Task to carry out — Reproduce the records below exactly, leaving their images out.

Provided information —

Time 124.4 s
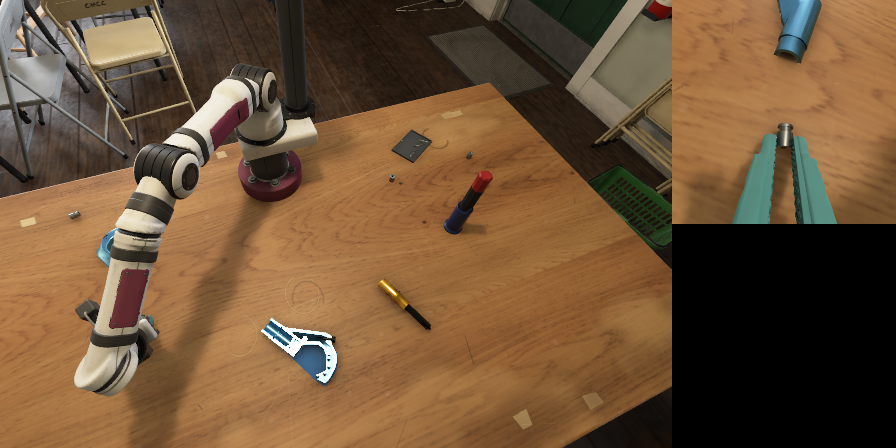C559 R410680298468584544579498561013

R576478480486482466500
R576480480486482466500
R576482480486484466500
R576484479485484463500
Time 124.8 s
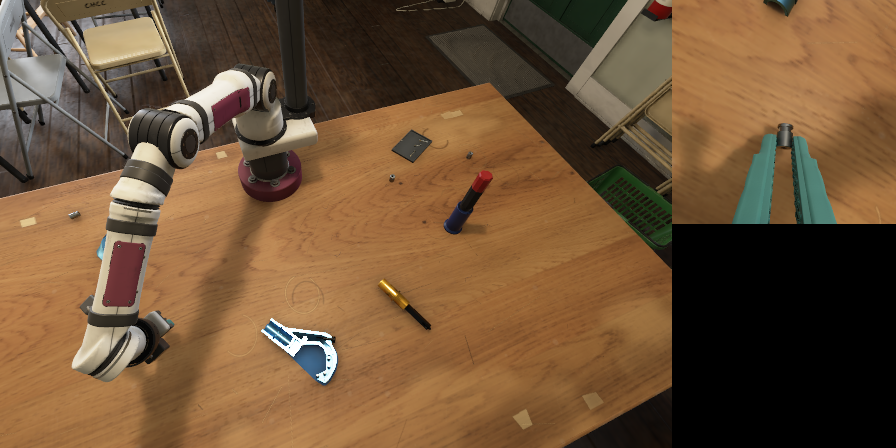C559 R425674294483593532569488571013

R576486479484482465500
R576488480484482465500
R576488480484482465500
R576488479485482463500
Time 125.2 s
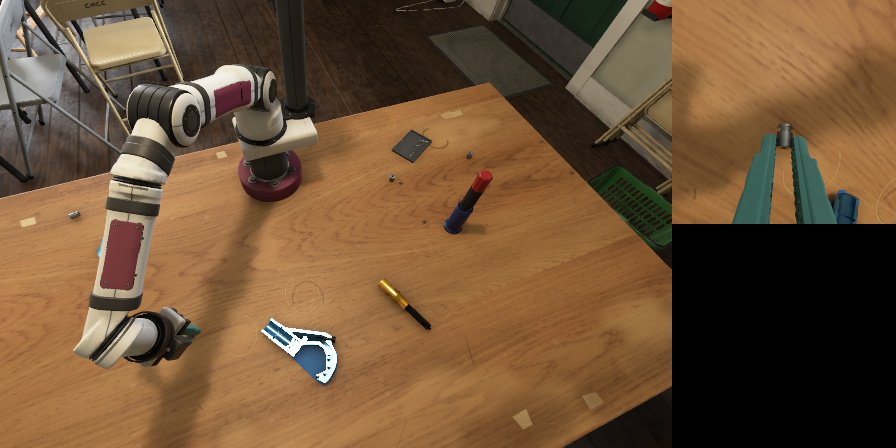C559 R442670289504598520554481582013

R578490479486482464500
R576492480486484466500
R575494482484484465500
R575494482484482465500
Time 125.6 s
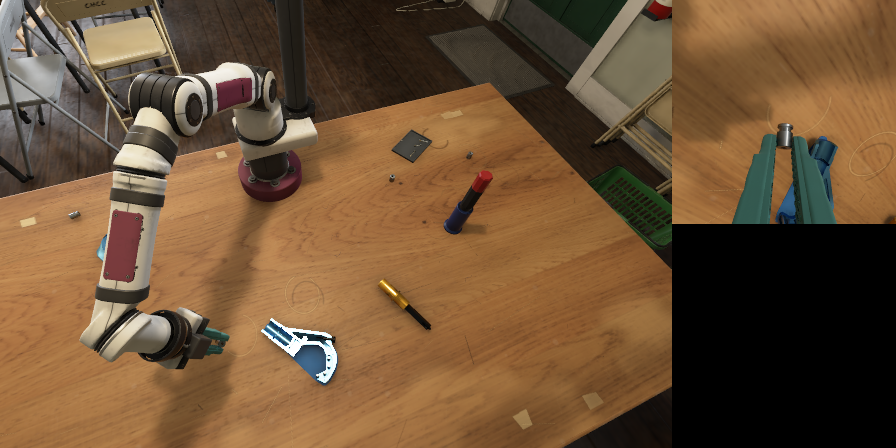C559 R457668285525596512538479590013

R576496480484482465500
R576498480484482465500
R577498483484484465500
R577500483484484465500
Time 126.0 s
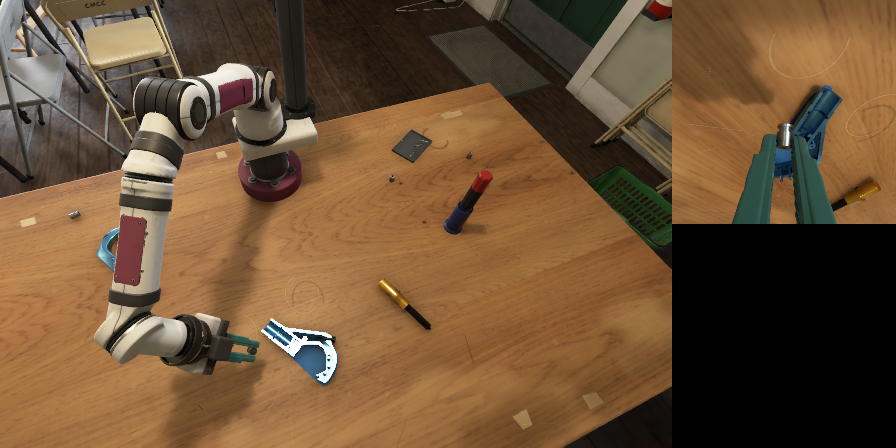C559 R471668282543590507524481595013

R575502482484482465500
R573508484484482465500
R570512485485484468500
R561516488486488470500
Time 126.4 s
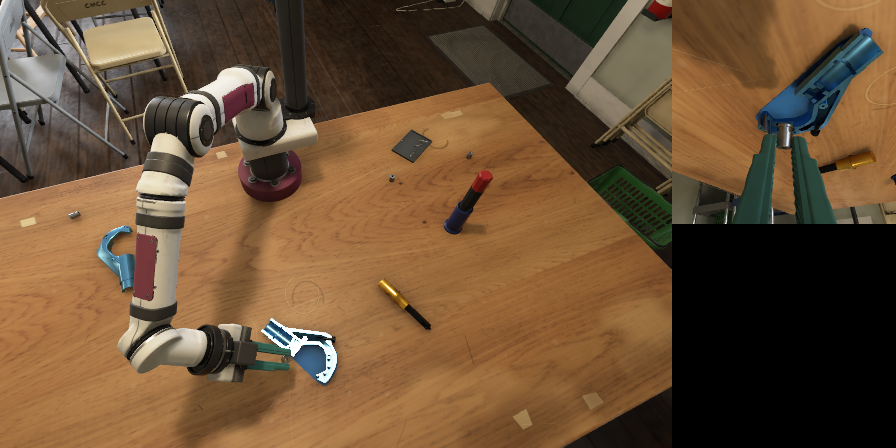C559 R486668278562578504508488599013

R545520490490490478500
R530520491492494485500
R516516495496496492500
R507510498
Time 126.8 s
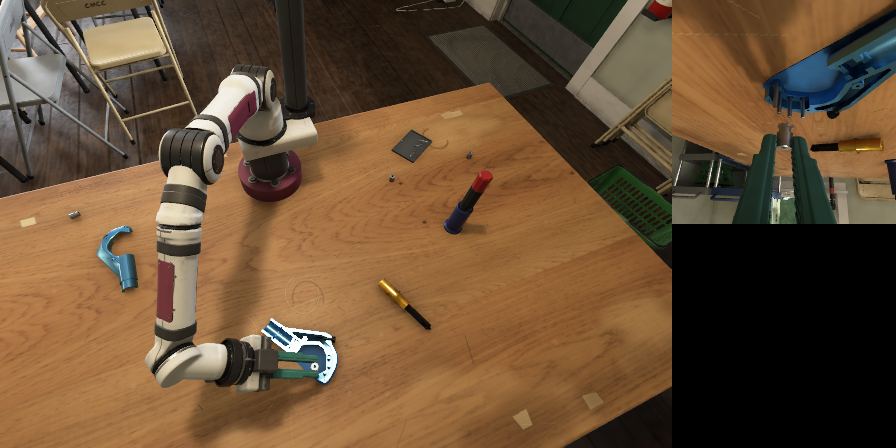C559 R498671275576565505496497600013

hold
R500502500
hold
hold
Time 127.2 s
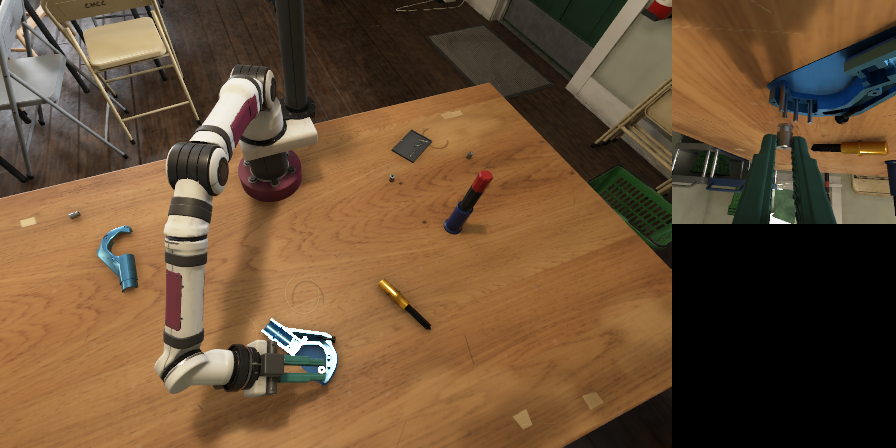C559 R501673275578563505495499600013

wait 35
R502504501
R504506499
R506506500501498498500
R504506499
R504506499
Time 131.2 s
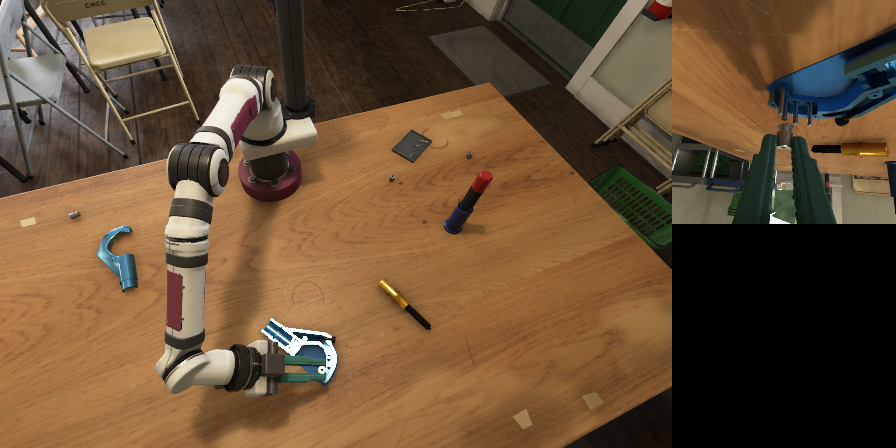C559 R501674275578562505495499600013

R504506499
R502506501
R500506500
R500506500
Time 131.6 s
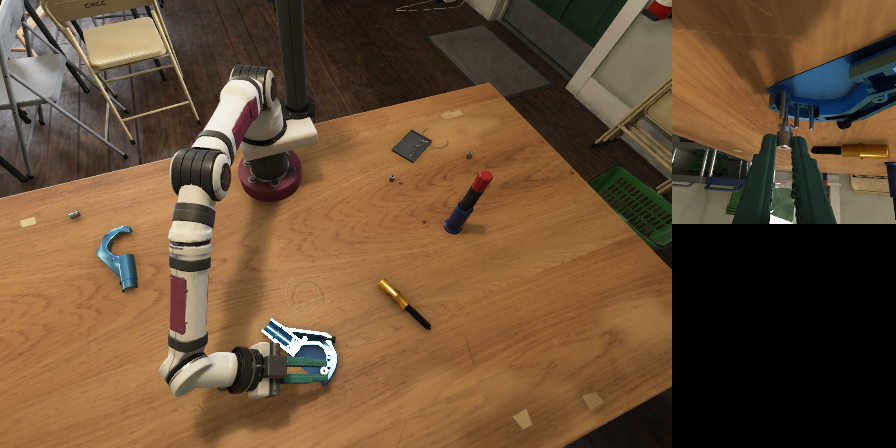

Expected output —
Time 124.4 s
C559 R410680298468584544579498561013

R576478480486482466500
R576480480486482466500
R576482480486484466500
R576484479485484463500
Time 124.8 s
C559 R425674294483593532569488571013

R576486479484482465500
R576488480484482465500
R576488480484482465500
R576488479485482463500
Time 125.2 s
C559 R442670289504598520554481582013

R578490479486482464500
R576492480486484466500
R575494482484484465500
R575494482484482465500
Time 125.6 s
C559 R457668285525596512538479590013

R576496480484482465500
R576498480484482465500
R577498483484484465500
R577500483484484465500
Time 126.0 s
C559 R471668282543590507524481595013

R575502482484482465500
R573508484484482465500
R570512485485484468500
R561516488486488470500
Time 126.4 s
C559 R486668278562578504508488599013

R545520490490490478500
R530520491492494485500
R516516495496496492500
R507510498
Time 126.8 s
C559 R498671275576565505496497600013

hold
R500502500
hold
hold
Time 127.2 s
C559 R501673275578563505495499600013

wait 35
R502504501
R504506499
R506506500501498498500
R504506499
R504506499
Time 131.2 s
C559 R501674275578562505495499600013

R504506499
R502506501
R500506500
R500506500
Time 131.6 s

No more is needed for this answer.